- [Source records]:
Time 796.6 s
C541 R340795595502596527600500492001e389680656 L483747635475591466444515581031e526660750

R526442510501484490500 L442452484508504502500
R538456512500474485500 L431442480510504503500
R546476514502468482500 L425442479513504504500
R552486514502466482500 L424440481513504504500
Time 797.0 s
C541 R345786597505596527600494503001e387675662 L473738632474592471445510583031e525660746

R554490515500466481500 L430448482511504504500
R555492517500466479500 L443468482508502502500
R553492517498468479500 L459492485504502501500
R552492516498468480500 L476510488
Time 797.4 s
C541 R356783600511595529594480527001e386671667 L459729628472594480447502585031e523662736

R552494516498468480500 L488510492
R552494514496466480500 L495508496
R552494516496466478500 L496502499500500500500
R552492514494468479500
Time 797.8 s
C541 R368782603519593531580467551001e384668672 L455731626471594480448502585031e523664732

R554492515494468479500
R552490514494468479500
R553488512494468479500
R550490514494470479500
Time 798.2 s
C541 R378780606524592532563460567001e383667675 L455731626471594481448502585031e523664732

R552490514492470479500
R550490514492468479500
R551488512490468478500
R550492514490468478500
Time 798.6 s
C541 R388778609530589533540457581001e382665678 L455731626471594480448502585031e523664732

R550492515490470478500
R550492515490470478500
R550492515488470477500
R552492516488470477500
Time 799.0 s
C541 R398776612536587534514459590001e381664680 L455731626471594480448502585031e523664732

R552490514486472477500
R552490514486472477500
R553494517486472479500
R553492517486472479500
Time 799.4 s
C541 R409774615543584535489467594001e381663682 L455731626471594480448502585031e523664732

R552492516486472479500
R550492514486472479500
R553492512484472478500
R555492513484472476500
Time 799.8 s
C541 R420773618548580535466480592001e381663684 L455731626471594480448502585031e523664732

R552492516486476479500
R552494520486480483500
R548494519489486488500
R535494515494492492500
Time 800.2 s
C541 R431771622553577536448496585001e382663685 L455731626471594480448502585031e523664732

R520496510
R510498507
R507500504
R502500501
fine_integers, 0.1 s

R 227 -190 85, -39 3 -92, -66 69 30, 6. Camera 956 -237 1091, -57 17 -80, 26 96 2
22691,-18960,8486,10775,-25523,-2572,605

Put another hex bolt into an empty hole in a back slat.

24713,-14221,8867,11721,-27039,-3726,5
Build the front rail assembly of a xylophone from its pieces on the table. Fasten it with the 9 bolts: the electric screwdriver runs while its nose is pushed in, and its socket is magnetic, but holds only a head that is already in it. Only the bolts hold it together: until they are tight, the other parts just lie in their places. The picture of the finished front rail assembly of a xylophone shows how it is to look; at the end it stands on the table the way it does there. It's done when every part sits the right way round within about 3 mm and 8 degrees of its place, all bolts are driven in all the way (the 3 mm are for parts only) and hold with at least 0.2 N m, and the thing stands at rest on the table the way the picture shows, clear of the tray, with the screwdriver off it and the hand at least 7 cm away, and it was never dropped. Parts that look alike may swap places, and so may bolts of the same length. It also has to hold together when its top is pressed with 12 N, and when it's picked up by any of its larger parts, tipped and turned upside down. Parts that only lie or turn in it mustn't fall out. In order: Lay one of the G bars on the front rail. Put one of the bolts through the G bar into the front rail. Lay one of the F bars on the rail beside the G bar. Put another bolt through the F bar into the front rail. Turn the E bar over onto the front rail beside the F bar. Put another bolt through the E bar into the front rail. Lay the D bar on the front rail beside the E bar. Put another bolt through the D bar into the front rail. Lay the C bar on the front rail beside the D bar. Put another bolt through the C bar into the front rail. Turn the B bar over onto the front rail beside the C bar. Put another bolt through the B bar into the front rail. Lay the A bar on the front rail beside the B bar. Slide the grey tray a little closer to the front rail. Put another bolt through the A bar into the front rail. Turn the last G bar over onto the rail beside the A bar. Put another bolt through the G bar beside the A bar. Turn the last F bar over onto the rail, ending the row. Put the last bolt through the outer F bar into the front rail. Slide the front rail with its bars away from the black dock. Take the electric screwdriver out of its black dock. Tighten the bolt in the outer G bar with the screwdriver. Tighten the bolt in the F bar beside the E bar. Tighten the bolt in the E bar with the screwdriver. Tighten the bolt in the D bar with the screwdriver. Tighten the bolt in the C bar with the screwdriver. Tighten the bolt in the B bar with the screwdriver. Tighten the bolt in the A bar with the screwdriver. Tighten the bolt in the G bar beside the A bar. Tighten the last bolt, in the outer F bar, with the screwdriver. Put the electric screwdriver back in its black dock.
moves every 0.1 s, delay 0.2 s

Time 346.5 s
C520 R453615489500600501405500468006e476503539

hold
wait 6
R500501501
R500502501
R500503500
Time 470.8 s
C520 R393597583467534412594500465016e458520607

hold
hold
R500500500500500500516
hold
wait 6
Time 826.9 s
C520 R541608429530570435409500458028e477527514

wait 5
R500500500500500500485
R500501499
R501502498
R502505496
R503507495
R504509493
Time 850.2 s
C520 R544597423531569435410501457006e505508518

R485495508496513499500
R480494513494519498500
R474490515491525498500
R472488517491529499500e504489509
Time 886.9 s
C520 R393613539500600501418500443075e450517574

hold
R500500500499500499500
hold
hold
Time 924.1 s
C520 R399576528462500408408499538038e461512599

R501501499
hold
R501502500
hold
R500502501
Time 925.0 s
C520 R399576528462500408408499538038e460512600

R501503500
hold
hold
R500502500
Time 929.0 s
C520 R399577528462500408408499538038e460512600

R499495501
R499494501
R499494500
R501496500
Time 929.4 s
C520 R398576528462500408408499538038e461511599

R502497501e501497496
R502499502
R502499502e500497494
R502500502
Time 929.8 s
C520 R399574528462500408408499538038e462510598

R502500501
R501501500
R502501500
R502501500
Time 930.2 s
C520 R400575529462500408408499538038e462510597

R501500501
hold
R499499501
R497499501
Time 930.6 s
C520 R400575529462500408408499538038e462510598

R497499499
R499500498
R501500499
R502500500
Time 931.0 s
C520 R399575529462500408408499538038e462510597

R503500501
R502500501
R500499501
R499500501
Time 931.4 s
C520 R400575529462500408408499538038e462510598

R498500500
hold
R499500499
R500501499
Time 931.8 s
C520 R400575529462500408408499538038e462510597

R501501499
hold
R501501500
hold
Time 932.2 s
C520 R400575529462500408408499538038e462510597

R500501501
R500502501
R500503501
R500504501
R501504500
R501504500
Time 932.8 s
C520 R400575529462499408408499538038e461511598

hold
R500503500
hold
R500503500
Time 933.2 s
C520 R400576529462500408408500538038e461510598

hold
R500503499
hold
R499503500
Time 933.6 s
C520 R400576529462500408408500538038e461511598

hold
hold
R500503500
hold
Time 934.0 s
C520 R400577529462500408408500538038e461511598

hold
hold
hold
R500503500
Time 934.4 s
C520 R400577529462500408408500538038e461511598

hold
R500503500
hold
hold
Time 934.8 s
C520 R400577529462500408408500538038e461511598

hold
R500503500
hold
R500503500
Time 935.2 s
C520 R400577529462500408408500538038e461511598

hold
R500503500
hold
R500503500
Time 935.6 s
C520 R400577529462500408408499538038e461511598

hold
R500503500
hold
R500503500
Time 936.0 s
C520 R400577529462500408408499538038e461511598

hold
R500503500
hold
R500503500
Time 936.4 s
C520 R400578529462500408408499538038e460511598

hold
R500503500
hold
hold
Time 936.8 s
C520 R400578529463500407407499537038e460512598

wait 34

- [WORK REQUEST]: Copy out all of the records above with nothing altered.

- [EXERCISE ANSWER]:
Time 796.6 s
C541 R340795595502596527600500492001e389680656 L483747635475591466444515581031e526660750

R526442510501484490500 L442452484508504502500
R538456512500474485500 L431442480510504503500
R546476514502468482500 L425442479513504504500
R552486514502466482500 L424440481513504504500
Time 797.0 s
C541 R345786597505596527600494503001e387675662 L473738632474592471445510583031e525660746

R554490515500466481500 L430448482511504504500
R555492517500466479500 L443468482508502502500
R553492517498468479500 L459492485504502501500
R552492516498468480500 L476510488
Time 797.4 s
C541 R356783600511595529594480527001e386671667 L459729628472594480447502585031e523662736

R552494516498468480500 L488510492
R552494514496466480500 L495508496
R552494516496466478500 L496502499500500500500
R552492514494468479500
Time 797.8 s
C541 R368782603519593531580467551001e384668672 L455731626471594480448502585031e523664732

R554492515494468479500
R552490514494468479500
R553488512494468479500
R550490514494470479500
Time 798.2 s
C541 R378780606524592532563460567001e383667675 L455731626471594481448502585031e523664732

R552490514492470479500
R550490514492468479500
R551488512490468478500
R550492514490468478500
Time 798.6 s
C541 R388778609530589533540457581001e382665678 L455731626471594480448502585031e523664732

R550492515490470478500
R550492515490470478500
R550492515488470477500
R552492516488470477500
Time 799.0 s
C541 R398776612536587534514459590001e381664680 L455731626471594480448502585031e523664732

R552490514486472477500
R552490514486472477500
R553494517486472479500
R553492517486472479500
Time 799.4 s
C541 R409774615543584535489467594001e381663682 L455731626471594480448502585031e523664732

R552492516486472479500
R550492514486472479500
R553492512484472478500
R555492513484472476500
Time 799.8 s
C541 R420773618548580535466480592001e381663684 L455731626471594480448502585031e523664732

R552492516486476479500
R552494520486480483500
R548494519489486488500
R535494515494492492500
Time 800.2 s
C541 R431771622553577536448496585001e382663685 L455731626471594480448502585031e523664732

R520496510
R510498507
R507500504
R502500501
fine_integers, 0.1 s

R 227 -190 85, -39 3 -92, -66 69 30, 6. Camera 956 -237 1091, -57 17 -80, 26 96 2
22691,-18960,8486,10775,-25523,-2572,605

Put another hex bolt into an empty hole in a back slat.

24713,-14221,8867,11721,-27039,-3726,5
Build the front rail assembly of a xylophone from its pieces on the table. Fasten it with the 9 bolts: the electric screwdriver runs while its nose is pushed in, and its socket is magnetic, but holds only a head that is already in it. Only the bolts hold it together: until they are tight, the other parts just lie in their places. The picture of the finished front rail assembly of a xylophone shows how it is to look; at the end it stands on the table the way it does there. It's done when every part sits the right way round within about 3 mm and 8 degrees of its place, all bolts are driven in all the way (the 3 mm are for parts only) and hold with at least 0.2 N m, and the thing stands at rest on the table the way the picture shows, clear of the tray, with the screwdriver off it and the hand at least 7 cm away, and it was never dropped. Parts that look alike may swap places, and so may bolts of the same length. It also has to hold together when its top is pressed with 12 N, and when it's picked up by any of its larger parts, tipped and turned upside down. Parts that only lie or turn in it mustn't fall out. In order: Lay one of the G bars on the front rail. Put one of the bolts through the G bar into the front rail. Lay one of the F bars on the rail beside the G bar. Put another bolt through the F bar into the front rail. Turn the E bar over onto the front rail beside the F bar. Put another bolt through the E bar into the front rail. Lay the D bar on the front rail beside the E bar. Put another bolt through the D bar into the front rail. Lay the C bar on the front rail beside the D bar. Put another bolt through the C bar into the front rail. Turn the B bar over onto the front rail beside the C bar. Put another bolt through the B bar into the front rail. Lay the A bar on the front rail beside the B bar. Slide the grey tray a little closer to the front rail. Put another bolt through the A bar into the front rail. Turn the last G bar over onto the rail beside the A bar. Put another bolt through the G bar beside the A bar. Turn the last F bar over onto the rail, ending the row. Put the last bolt through the outer F bar into the front rail. Slide the front rail with its bars away from the black dock. Take the electric screwdriver out of its black dock. Tighten the bolt in the outer G bar with the screwdriver. Tighten the bolt in the F bar beside the E bar. Tighten the bolt in the E bar with the screwdriver. Tighten the bolt in the D bar with the screwdriver. Tighten the bolt in the C bar with the screwdriver. Tighten the bolt in the B bar with the screwdriver. Tighten the bolt in the A bar with the screwdriver. Tighten the bolt in the G bar beside the A bar. Tighten the last bolt, in the outer F bar, with the screwdriver. Put the electric screwdriver back in its black dock.
moves every 0.1 s, delay 0.2 s

Time 346.5 s
C520 R453615489500600501405500468006e476503539

hold
wait 6
R500501501
R500502501
R500503500
Time 470.8 s
C520 R393597583467534412594500465016e458520607

hold
hold
R500500500500500500516
hold
wait 6
Time 826.9 s
C520 R541608429530570435409500458028e477527514

wait 5
R500500500500500500485
R500501499
R501502498
R502505496
R503507495
R504509493
Time 850.2 s
C520 R544597423531569435410501457006e505508518

R485495508496513499500
R480494513494519498500
R474490515491525498500
R472488517491529499500e504489509
Time 886.9 s
C520 R393613539500600501418500443075e450517574

hold
R500500500499500499500
hold
hold
Time 924.1 s
C520 R399576528462500408408499538038e461512599

R501501499
hold
R501502500
hold
R500502501
Time 925.0 s
C520 R399576528462500408408499538038e460512600

R501503500
hold
hold
R500502500
Time 929.0 s
C520 R399577528462500408408499538038e460512600

R499495501
R499494501
R499494500
R501496500
Time 929.4 s
C520 R398576528462500408408499538038e461511599

R502497501e501497496
R502499502
R502499502e500497494
R502500502
Time 929.8 s
C520 R399574528462500408408499538038e462510598

R502500501
R501501500
R502501500
R502501500
Time 930.2 s
C520 R400575529462500408408499538038e462510597

R501500501
hold
R499499501
R497499501
Time 930.6 s
C520 R400575529462500408408499538038e462510598

R497499499
R499500498
R501500499
R502500500
Time 931.0 s
C520 R399575529462500408408499538038e462510597

R503500501
R502500501
R500499501
R499500501
Time 931.4 s
C520 R400575529462500408408499538038e462510598

R498500500
hold
R499500499
R500501499
Time 931.8 s
C520 R400575529462500408408499538038e462510597

R501501499
hold
R501501500
hold
Time 932.2 s
C520 R400575529462500408408499538038e462510597

R500501501
R500502501
R500503501
R500504501
R501504500
R501504500
Time 932.8 s
C520 R400575529462499408408499538038e461511598

hold
R500503500
hold
R500503500
Time 933.2 s
C520 R400576529462500408408500538038e461510598

hold
R500503499
hold
R499503500
Time 933.6 s
C520 R400576529462500408408500538038e461511598

hold
hold
R500503500
hold
Time 934.0 s
C520 R400577529462500408408500538038e461511598

hold
hold
hold
R500503500
Time 934.4 s
C520 R400577529462500408408500538038e461511598

hold
R500503500
hold
hold
Time 934.8 s
C520 R400577529462500408408500538038e461511598

hold
R500503500
hold
R500503500
Time 935.2 s
C520 R400577529462500408408500538038e461511598

hold
R500503500
hold
R500503500
Time 935.6 s
C520 R400577529462500408408499538038e461511598

hold
R500503500
hold
R500503500
Time 936.0 s
C520 R400577529462500408408499538038e461511598

hold
R500503500
hold
R500503500
Time 936.4 s
C520 R400578529462500408408499538038e460511598

hold
R500503500
hold
hold
Time 936.8 s
C520 R400578529463500407407499537038e460512598

wait 34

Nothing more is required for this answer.